Barely a week goes past without the high heid yins at Royal Bank of Scotland being engulfed in some new financial scandal. 

If it’s not bankrupting the country, then it’s rigging the Libor rate or not managing to run its cashpoint machines reliably or misleading a parliamentary commission investigating the bank’s deliberate ruination of its own corporate clients.

Shame follows shame follows shame.

Under these circumstances, you might expect the former capital colossus to hang its head.
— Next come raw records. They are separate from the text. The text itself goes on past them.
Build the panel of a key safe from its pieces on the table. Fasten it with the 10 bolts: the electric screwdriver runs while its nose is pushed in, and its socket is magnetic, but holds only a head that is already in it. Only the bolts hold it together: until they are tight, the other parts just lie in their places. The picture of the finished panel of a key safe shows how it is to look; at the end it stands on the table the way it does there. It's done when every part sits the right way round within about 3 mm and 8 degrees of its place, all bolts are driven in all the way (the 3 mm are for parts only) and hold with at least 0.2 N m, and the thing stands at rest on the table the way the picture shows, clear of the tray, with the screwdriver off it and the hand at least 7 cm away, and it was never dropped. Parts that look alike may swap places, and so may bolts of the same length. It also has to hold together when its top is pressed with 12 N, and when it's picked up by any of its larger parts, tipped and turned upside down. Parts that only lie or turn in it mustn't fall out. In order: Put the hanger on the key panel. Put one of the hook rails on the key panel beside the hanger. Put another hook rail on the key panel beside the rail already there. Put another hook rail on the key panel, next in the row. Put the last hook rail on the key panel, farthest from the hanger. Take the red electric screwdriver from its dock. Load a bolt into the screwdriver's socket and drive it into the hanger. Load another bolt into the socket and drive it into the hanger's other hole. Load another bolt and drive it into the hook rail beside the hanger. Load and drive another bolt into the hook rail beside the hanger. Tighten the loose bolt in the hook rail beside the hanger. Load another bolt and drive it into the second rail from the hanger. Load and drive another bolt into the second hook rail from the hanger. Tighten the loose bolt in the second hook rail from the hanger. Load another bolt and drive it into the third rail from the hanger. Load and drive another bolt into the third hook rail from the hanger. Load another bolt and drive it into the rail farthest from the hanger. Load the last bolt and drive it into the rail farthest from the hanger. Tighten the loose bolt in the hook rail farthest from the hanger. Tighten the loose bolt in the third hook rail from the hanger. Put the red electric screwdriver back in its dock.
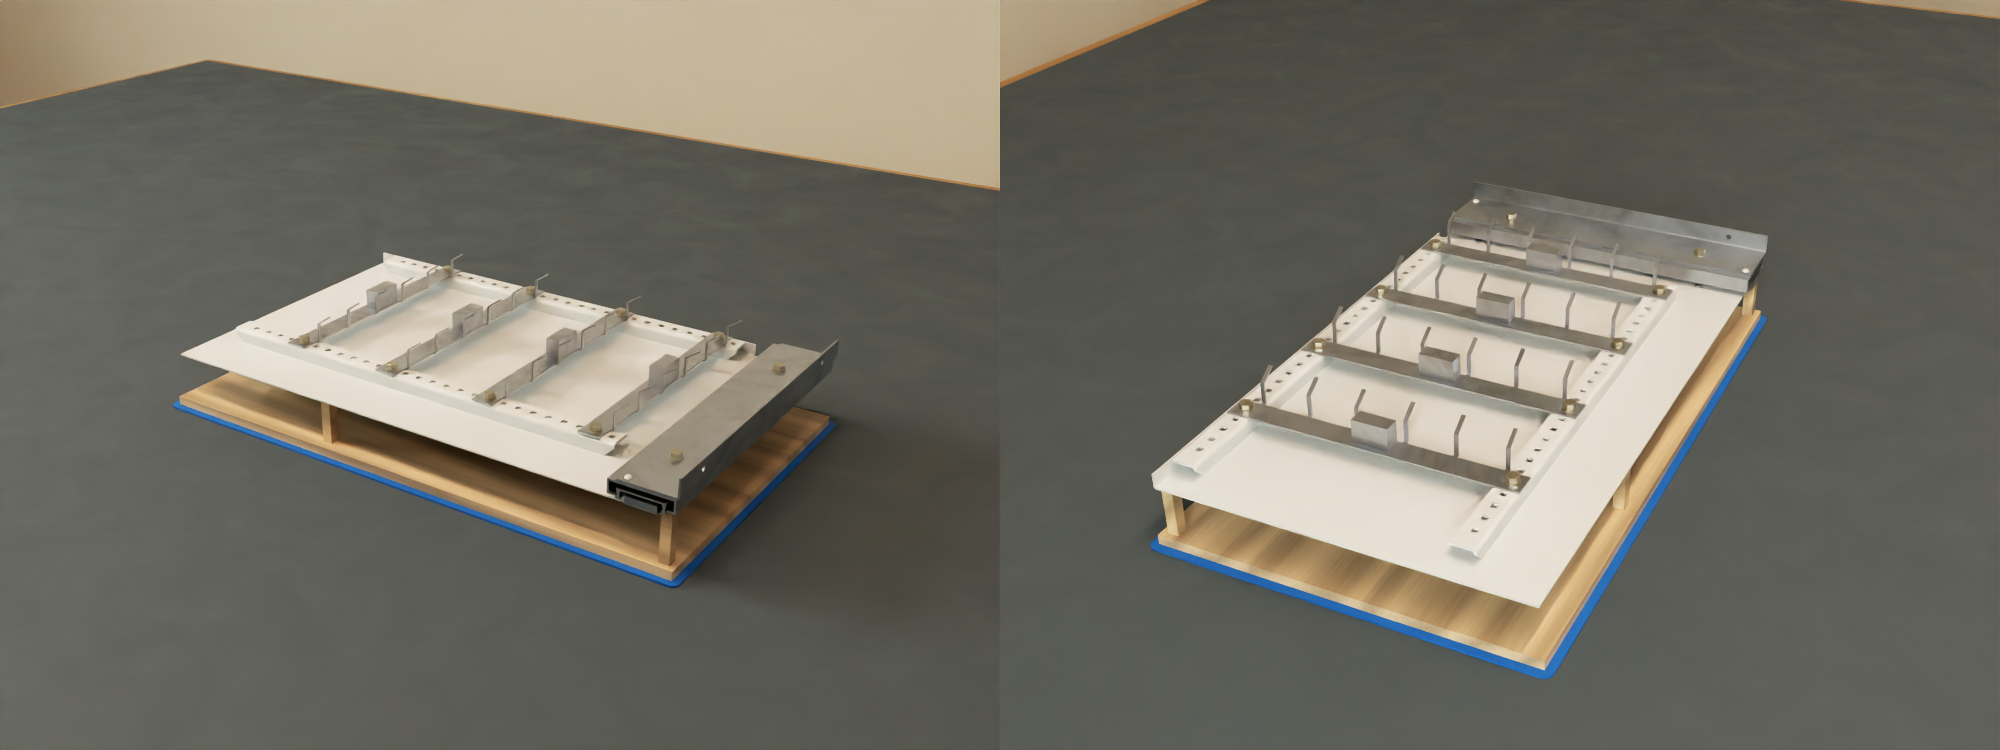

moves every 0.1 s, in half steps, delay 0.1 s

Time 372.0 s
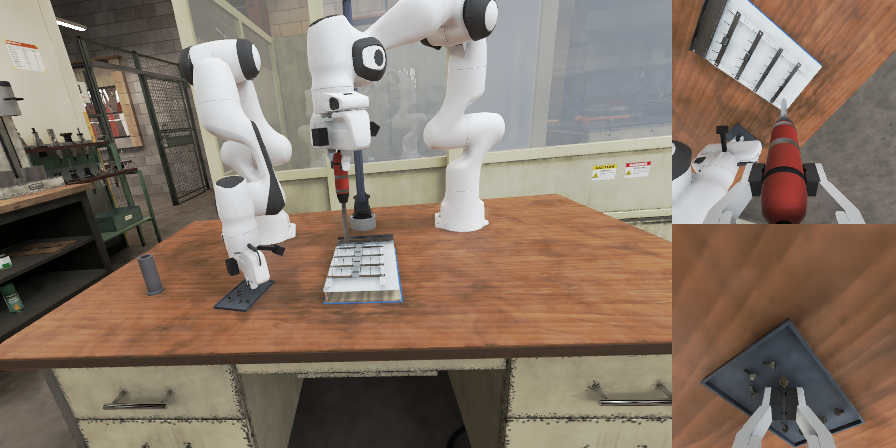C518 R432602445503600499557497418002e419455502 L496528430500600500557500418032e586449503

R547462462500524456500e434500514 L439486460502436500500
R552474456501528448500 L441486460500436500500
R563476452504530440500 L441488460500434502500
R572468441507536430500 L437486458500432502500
Or at least to try keeping a low profile for a while.

Not a bit of it

RBS has applied for listed building consent to announce its presence in new ‘330 cap height’ gold letters over the front door of iconic premises at 35–36 St Andrew Square (Ref. 14/04727/LBC). 
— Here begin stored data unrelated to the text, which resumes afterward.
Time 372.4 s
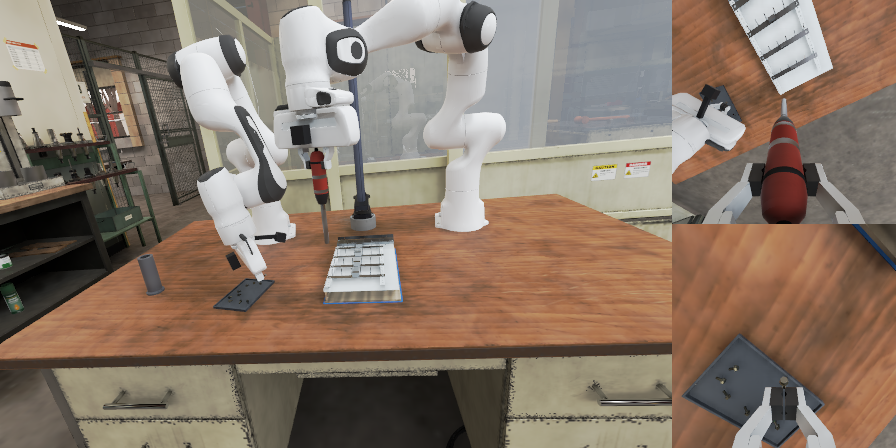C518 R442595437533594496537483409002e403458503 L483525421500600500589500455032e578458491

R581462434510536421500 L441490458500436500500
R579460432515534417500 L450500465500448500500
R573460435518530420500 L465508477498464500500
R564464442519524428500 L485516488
‘In terms of proposed advertisement signage for the building,’ say agents GVA Grimley, ‘the current branch is poorly signed and branded. Therefore, these features require to be updated in line with the new branding of the bank’.

RBS also proposes:

  • some internal upgrading and improved wheelchair access
  • refurbishment with new gold lettering of a plaque on the periphery gate
  • replacement of existing plaques on the front elevation with new gold and bronze ones featuring the company logo
  • two additional plaques on the front elevation pointing at the night-safe and indoor-sited ATMs
  • a new vinyl stuck to the window to show opening hours
  • new ‘heritage style’ brand signage above the main entrance, with a brass-coloured aluminium daisy wheel logo measuring ‘470 x 470’. You can see roughly what is intended here.

The proposed colour of this signage, says the accompanying justification, 'complements the existing adornment at the top of the building' (see above). What it doesn’t say is that the adornment in question originates from 1794 when the building served as the Excise Office. In those days it meant something: the magnificent gilt  grandeur conveyed that institution’s strength, stability and probity, none of which qualities spring to mind when one thinks of RBS shamelessly photobombing the structure today.

‘The proposals,’ say GVA Grimley without the faintest trace of a smirk, ‘are part of a programme to update and refresh existing RBS branches in order to ... guarantee a high quality customer experience’.

We suspect it will take a lot more than a lick of paint and some heritage-style brass-neck to achieve that.